Quando un nuovo suono di cornetta avvisò che il battello stava per approdare, il cuore del Cresti si mosse sotto l'impulso di un soave sentimento, che gli fece correre la saliva per la bocca. In questi lunghi dodici anni, per quanto divisi dagli oceani, i due vecchi amici non avevan mai cessato di scriversi, ed eran state lettere lunghe, espansive, come sogliono essere quelle delle persone che parlan poco. S'eran lasciati giovani, nel fiore della vita, e stavano per rivedersi, non vecchi, ma al volgere di quella seconda età, che può dirsi il settembre della vita. Le foglie non cadono ancora, ma è bene che non piova troppo sopra le piante. Il tempo che abbrunisce le muraglie e dà la patina al bronzo, non passa inutilmente sulla facciata e sull'interno d'un uomo. Alcune idee e molte parole ch'eran già fresche in giovinezza hanno ora un aspetto secco, altre prima così care e preziose diventarono trite e frivole; la voce ha un tono più basso e l'illusione che prima volava in un cielo spazioso, se non è morta, vive malinconicamente in una gabbia.

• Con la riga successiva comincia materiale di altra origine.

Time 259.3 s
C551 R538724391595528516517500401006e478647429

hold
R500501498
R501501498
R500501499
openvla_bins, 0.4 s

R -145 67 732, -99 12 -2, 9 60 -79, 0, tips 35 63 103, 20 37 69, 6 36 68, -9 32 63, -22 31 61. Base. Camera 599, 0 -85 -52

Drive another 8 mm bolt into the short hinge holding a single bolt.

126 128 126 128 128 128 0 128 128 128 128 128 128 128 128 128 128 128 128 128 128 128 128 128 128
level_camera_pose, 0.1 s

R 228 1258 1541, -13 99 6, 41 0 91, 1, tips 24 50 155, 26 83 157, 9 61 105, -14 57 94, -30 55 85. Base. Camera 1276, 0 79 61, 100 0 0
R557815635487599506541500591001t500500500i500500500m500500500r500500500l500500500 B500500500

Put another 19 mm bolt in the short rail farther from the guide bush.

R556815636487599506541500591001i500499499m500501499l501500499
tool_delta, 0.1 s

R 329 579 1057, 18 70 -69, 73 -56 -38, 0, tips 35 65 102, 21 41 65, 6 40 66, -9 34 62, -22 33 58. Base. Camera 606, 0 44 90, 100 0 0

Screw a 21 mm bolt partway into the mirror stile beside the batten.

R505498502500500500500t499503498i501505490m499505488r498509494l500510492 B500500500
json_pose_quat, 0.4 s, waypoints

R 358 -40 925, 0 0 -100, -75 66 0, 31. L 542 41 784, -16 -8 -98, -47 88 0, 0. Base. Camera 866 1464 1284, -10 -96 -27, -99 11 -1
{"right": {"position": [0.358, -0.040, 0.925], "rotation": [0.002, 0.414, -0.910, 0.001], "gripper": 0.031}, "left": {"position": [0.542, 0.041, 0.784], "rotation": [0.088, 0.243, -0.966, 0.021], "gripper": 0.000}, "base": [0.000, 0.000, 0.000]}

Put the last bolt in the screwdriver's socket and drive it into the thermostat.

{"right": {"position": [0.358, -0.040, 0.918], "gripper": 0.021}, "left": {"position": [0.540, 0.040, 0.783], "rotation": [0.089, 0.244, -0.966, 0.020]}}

Quando il battelliere sonò la campana e gridò la stazione di Tremezzo, un signore vestito d'un perfetto costume di viaggio, con una borsetta di cuoio a tracolla, girò il canocchiale che aveva agli occhi e cercò di scoprire nella folla che si addensava all'imbarcadero una figura d'uomo che gli ricordasse il vecchio amico; e quando il battello cominciò a rallentare, provò ad agitare il fazzoletto, a cui rispose un ombrello chiuso dalla riva, un segnale da innamorati che ebbe la forza di farli arrossire tutti due. Massimo, dopo aver ben bene esplorato, visto che non c'eran signore di sua conoscenza, si rallegrò vivamente. Cresti aveva obbedito alla consegna. Un incontro improvviso con una certa signora, lì sul ponte dello sbarco, sarebbe stata una cosa molto imbarazzante.
Il battello appoggiò adagio adagio, scricchiolò contro i pali e la folla cominciò ad incontrarsi sul ponticello mobile. Quasi sospinto da essa e dai facchini che trasportavano i bagagli, il commendatore Massimo Bagliani si trovò, non sapeva ben dire in che modo, all'ombra d'una robinia con due mani nelle mani, davanti a un ometto vestito di grigio, che aveva lasciata crescere una barbetta crespa sopra una faccia di terra cotta, in cui brillavano due occhi neri, la faccia bruna di can barbino dell'unico e invariabile suo amico Cresti. E questi, dopo aver palpata e allacciata colle braccia la rotondità d'una discreta pancia che dodici anni prima non esisteva ancora, si arrampicò sull'amico colossale e volle baciarlo e farsi baciare: tutto questo in silenzio, s'intende, come è bene di fare quando si avrebbero troppe cose a dire. Pareva quasi che piangessero; ma bisognò occuparsi subito del bagaglio, che un rapace portiere d'albergo pretendeva di portar via.